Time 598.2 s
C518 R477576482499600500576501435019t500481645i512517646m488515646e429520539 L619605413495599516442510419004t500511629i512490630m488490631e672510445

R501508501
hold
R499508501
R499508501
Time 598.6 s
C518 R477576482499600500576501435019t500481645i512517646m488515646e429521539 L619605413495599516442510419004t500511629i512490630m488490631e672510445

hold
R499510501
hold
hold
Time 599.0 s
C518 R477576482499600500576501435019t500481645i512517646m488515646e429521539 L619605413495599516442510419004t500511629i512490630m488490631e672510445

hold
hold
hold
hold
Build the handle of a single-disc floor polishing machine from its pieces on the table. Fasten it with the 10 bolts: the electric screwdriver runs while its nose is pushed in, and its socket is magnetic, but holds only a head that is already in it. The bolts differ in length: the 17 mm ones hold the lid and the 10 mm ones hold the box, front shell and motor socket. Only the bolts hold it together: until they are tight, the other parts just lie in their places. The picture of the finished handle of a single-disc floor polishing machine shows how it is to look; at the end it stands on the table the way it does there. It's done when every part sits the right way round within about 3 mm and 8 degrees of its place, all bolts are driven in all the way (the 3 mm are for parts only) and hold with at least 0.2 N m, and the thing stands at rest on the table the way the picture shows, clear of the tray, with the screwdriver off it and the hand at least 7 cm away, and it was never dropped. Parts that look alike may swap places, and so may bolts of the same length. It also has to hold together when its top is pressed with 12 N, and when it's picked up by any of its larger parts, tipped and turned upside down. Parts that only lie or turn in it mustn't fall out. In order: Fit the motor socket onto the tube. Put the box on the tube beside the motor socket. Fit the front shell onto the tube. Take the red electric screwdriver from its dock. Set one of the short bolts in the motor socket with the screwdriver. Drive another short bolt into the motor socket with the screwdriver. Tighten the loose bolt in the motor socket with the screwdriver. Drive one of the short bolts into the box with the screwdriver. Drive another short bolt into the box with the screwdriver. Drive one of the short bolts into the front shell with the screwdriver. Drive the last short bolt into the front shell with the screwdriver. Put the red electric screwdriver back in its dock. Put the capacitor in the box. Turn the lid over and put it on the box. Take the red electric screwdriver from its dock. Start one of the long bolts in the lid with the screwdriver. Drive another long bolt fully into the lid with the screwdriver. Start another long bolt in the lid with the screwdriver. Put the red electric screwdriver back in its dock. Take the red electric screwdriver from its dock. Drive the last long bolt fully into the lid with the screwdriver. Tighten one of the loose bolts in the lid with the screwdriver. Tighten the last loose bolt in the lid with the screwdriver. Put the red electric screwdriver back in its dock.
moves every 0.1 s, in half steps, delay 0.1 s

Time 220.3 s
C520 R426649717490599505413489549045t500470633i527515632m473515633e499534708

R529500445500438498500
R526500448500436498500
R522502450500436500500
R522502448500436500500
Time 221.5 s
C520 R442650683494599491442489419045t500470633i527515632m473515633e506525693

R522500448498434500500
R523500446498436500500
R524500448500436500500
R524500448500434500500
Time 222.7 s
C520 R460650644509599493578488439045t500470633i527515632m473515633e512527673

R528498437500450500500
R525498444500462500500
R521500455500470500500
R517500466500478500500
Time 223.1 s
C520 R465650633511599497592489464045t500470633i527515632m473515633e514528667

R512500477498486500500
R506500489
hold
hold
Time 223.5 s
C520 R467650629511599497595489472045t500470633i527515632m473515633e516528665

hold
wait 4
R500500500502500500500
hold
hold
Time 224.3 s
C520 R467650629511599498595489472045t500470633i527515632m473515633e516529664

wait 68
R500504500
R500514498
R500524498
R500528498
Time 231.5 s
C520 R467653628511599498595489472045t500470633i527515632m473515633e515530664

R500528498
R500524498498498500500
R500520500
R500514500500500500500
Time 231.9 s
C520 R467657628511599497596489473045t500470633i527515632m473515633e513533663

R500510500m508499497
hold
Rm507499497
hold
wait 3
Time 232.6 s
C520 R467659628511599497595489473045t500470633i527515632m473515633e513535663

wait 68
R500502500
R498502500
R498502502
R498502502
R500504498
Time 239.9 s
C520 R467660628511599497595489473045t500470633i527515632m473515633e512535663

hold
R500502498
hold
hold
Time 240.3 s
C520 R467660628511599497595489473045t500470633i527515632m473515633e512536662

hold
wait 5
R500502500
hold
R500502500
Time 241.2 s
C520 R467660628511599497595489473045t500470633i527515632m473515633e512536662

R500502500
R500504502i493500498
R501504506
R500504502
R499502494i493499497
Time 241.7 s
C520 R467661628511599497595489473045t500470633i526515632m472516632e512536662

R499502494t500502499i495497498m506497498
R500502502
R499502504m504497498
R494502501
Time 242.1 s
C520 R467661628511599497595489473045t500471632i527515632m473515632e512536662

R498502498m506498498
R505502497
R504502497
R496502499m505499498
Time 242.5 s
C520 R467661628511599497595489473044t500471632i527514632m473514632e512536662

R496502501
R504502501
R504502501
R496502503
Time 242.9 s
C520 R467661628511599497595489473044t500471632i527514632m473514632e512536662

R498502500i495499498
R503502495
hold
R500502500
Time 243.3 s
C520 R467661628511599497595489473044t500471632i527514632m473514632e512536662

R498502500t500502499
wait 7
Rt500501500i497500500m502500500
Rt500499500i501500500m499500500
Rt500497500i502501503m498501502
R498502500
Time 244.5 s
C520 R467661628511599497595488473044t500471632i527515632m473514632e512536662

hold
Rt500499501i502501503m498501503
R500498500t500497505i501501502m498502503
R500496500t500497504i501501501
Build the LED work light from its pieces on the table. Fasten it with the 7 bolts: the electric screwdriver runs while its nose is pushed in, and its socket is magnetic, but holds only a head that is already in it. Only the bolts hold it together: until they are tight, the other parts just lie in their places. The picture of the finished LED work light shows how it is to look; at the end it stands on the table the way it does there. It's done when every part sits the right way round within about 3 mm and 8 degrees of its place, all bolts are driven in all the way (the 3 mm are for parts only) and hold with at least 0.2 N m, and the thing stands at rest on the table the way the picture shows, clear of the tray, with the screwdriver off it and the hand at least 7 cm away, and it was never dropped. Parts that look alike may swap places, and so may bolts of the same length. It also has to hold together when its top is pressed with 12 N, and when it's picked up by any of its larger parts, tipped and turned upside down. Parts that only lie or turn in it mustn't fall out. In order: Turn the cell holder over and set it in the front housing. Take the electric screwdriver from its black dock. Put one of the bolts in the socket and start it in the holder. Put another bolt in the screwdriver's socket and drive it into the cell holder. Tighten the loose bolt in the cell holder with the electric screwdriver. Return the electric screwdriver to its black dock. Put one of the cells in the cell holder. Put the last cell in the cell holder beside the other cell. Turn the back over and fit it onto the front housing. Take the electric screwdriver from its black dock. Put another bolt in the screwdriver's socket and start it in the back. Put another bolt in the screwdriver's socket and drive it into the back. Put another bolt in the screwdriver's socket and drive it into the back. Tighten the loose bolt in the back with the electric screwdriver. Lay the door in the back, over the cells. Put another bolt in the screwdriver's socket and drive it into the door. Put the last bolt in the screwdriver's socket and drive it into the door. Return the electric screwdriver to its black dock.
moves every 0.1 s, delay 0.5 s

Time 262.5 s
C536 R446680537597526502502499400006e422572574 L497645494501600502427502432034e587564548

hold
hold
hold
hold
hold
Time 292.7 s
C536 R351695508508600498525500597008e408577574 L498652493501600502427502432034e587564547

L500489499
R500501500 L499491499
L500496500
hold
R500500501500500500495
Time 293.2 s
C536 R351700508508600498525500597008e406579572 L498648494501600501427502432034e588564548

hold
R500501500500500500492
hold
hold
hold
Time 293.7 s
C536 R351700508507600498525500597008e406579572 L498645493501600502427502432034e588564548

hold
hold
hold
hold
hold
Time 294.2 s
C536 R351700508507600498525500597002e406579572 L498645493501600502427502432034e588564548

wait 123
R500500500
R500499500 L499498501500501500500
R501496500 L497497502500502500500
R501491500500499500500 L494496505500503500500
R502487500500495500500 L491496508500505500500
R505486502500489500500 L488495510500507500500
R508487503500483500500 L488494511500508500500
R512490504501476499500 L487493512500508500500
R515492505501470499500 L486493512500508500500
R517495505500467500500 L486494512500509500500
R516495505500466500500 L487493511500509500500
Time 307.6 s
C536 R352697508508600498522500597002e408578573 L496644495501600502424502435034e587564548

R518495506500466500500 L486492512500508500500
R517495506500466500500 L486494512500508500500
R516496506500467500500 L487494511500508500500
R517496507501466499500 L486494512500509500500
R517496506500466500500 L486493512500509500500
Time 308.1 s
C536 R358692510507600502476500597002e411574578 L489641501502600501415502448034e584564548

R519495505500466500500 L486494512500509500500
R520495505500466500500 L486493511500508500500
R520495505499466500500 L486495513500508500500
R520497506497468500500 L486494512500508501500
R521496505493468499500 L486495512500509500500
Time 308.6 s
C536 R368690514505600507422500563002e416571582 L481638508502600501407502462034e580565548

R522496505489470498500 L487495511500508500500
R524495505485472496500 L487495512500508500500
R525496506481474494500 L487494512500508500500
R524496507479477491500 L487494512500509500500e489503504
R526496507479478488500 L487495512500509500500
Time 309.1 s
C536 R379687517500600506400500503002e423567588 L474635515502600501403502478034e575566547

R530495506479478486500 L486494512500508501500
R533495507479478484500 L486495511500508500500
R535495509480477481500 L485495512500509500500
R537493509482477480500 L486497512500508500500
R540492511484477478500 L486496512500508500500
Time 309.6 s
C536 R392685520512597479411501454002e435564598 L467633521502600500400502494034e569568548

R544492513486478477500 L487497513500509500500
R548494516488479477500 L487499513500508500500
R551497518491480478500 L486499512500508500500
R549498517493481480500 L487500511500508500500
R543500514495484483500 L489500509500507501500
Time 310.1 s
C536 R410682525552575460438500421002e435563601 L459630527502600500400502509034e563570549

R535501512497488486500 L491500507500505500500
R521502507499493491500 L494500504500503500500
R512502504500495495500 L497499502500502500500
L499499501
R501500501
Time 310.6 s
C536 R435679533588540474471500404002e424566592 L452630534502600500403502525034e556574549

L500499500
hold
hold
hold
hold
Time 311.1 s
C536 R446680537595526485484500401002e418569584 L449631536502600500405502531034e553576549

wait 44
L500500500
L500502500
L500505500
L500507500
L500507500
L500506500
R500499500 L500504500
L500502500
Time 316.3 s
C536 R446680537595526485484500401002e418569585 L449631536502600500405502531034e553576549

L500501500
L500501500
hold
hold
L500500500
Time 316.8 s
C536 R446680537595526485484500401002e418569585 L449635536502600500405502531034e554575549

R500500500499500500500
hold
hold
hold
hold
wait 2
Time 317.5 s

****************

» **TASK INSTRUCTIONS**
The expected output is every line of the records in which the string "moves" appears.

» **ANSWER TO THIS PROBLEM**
moves every 0.1 s, in half steps, delay 0.1 s
moves every 0.1 s, delay 0.5 s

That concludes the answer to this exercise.